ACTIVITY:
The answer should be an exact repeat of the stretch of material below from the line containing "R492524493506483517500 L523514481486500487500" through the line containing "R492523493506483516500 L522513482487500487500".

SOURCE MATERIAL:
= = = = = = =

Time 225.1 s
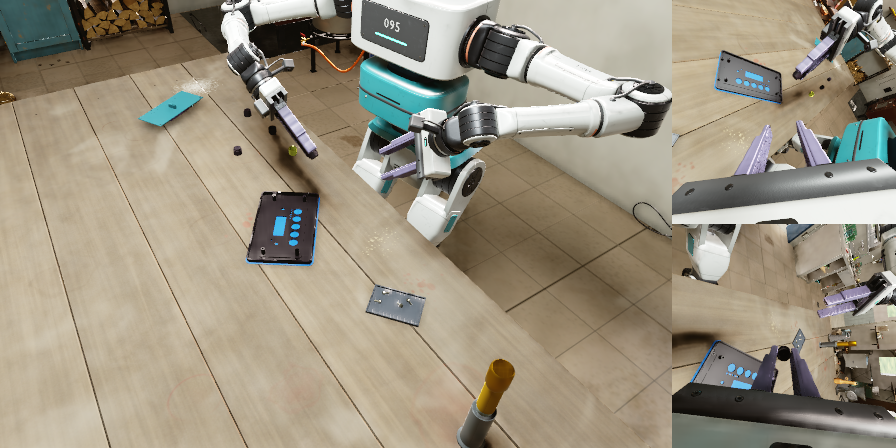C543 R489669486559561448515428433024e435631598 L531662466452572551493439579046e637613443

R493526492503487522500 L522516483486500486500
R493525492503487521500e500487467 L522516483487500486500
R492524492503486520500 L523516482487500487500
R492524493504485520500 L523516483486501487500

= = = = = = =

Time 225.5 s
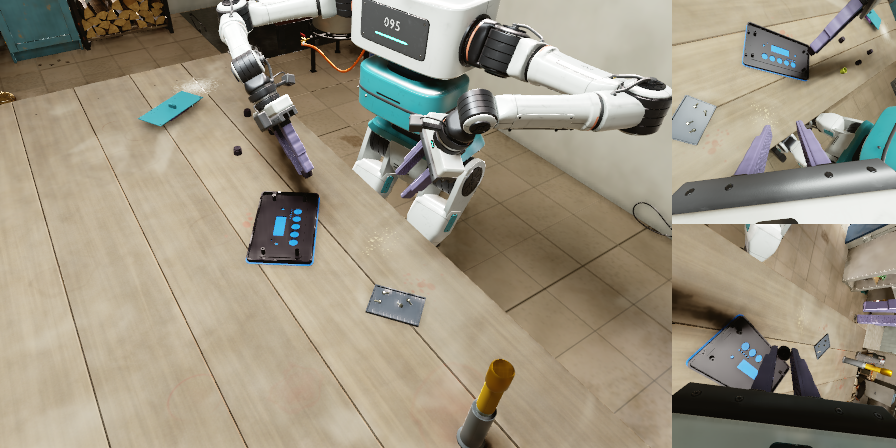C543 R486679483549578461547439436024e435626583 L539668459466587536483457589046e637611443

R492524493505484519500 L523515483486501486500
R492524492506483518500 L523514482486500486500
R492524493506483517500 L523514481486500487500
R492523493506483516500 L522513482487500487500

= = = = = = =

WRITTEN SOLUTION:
R492524493506483517500 L523514481486500487500
R492523493506483516500 L522513482487500487500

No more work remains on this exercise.